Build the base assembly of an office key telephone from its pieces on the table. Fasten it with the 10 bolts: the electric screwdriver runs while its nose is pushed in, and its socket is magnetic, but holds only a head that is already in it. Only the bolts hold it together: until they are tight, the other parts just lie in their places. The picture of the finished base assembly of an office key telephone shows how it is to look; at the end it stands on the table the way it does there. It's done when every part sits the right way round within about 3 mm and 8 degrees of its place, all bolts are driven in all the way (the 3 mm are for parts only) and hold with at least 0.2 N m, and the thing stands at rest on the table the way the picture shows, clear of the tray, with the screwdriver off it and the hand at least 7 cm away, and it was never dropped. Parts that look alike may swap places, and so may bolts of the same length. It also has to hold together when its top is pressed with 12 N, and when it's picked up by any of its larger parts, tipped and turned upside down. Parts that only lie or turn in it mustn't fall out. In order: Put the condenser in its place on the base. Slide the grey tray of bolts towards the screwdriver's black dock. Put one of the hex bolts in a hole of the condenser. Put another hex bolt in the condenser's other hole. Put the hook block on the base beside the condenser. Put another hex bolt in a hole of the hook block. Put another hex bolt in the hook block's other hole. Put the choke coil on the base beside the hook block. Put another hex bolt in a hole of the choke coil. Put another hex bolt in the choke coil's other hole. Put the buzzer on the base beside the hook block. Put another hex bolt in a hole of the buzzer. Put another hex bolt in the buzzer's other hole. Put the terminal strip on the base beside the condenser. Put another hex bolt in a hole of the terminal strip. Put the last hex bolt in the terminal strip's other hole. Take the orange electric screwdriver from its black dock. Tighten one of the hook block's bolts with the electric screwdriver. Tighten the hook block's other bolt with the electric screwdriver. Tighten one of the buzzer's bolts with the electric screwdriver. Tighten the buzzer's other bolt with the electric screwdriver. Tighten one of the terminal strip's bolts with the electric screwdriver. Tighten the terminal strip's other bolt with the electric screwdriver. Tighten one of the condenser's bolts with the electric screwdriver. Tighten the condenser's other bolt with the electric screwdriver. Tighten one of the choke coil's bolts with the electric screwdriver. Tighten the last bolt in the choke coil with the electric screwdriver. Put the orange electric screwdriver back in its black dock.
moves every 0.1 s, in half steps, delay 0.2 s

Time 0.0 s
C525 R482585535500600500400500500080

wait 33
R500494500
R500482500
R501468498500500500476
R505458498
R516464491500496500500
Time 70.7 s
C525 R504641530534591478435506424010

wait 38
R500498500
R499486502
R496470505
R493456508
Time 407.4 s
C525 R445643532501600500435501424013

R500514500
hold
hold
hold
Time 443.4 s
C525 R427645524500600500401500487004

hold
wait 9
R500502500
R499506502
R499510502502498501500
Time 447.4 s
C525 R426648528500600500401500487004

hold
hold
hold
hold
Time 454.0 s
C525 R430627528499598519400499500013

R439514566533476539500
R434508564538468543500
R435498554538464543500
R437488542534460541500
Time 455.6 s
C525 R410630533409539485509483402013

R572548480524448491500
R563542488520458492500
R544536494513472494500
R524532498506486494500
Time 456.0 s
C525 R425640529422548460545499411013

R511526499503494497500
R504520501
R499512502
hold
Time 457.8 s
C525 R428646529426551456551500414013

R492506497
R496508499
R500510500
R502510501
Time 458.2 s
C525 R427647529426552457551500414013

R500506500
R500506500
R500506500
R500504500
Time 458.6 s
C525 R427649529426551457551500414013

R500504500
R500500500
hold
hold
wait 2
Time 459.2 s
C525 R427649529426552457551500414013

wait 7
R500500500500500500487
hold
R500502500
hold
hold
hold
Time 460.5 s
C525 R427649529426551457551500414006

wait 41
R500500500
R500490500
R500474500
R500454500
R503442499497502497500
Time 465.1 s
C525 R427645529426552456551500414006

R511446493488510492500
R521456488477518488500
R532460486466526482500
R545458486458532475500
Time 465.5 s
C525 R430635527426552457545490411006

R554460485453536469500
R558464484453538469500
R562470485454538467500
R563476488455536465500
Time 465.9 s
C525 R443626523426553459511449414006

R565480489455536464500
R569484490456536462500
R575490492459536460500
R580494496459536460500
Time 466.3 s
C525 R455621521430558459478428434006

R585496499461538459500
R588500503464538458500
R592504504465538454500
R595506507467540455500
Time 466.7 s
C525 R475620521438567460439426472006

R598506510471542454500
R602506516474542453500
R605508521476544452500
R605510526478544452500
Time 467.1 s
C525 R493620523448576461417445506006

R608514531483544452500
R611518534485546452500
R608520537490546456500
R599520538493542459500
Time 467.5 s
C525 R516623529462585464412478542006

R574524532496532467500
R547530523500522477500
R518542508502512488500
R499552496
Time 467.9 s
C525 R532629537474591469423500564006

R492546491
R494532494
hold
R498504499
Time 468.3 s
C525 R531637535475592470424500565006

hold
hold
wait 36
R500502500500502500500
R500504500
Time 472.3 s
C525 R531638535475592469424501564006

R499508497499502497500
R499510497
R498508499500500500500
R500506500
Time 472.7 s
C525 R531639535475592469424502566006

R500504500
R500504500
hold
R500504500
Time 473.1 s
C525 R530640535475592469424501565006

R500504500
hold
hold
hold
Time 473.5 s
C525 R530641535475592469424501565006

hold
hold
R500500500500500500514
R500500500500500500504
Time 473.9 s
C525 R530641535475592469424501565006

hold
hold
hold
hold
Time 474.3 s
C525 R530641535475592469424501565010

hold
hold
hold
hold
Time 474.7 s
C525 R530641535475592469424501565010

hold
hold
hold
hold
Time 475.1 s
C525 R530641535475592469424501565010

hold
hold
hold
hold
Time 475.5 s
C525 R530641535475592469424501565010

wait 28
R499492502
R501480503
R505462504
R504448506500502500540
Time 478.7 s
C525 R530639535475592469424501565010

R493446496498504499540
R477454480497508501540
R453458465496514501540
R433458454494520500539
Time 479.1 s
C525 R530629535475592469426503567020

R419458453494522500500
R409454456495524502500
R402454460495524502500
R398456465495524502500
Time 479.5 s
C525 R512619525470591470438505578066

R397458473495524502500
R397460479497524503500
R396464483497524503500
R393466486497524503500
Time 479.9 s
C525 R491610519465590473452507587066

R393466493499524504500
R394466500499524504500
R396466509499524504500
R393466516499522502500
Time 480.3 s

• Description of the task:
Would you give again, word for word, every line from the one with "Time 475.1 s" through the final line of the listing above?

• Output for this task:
Time 475.1 s
C525 R530641535475592469424501565010

hold
hold
hold
hold
Time 475.5 s
C525 R530641535475592469424501565010

wait 28
R499492502
R501480503
R505462504
R504448506500502500540
Time 478.7 s
C525 R530639535475592469424501565010

R493446496498504499540
R477454480497508501540
R453458465496514501540
R433458454494520500539
Time 479.1 s
C525 R530629535475592469426503567020

R419458453494522500500
R409454456495524502500
R402454460495524502500
R398456465495524502500
Time 479.5 s
C525 R512619525470591470438505578066

R397458473495524502500
R397460479497524503500
R396464483497524503500
R393466486497524503500
Time 479.9 s
C525 R491610519465590473452507587066

R393466493499524504500
R394466500499524504500
R396466509499524504500
R393466516499522502500
Time 480.3 s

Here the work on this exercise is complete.